NOT AS FUNNY AS the “Saturday Night Live” tribute to New York City and Broadway. (“My first apartment was a drawer,” Maya Rudolph, dressed as the Statue of Liberty, sang.) Not as goofily self-aware as the number that Lin-Manuel Miranda and Jimmy Fallon did on “The Tonight Show.”
But “This Is Broadway,” the newest entry in the come-back-to-Broadway series of promotional videos, has its own magic. First of all, it has star power. That’s Oprah Winfrey narrating. It has numbers — well, in two ways. Glimpses of almost a hundred shows are seen in the two minutes and 35 seconds or so. (And most of the shows have musical numbers of their own.)

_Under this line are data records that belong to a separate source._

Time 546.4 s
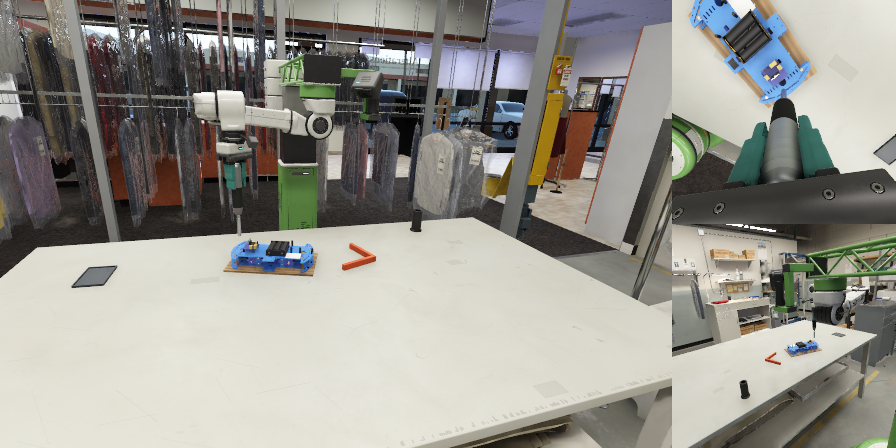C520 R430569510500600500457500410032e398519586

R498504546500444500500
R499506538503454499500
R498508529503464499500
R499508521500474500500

Music from “The Lion King” starts us off, followed by a deluge of song and dance — Bebe Neuwirth in “Chicago,” Alan Cumming in “Cabaret,” little Sarah Jessica Parker in “Annie,” and Angela Lansbury insisting that everything’s coming up roses in “Gypsy.”
Best effect: The would-be baseball hero Troy Maxson starts out as James Earl Jones and turns into Denzel Washington, reflecting two award-winning productions of August Wilson’s “Fences.” Second best: Jerry Orbach in “42nd Street.” ordering a nervous near-star, “Think of Broadway!”

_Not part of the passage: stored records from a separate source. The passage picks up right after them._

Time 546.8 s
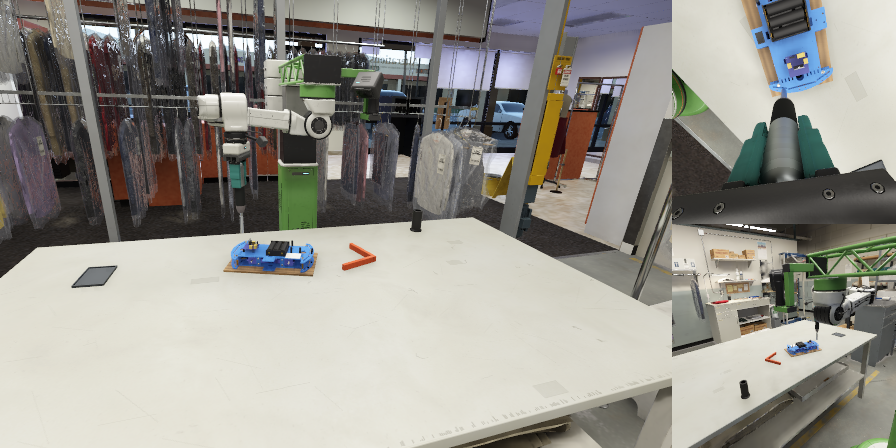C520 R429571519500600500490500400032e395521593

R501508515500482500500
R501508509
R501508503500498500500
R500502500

We are. We are. O.K., Mary Martin (who appears in the video) is dead. So is Elaine Stritch, who sings “The Ladies Who Lunch” from “Company.” But Patti LuPone, who is also in the video (as Evita), will be singing it in the new revival of “Company.”
As Winfrey intones, this is “where time stops every time a show starts.” If you’re reading this, you probably don’t need any reminders. But you probably could use a boost.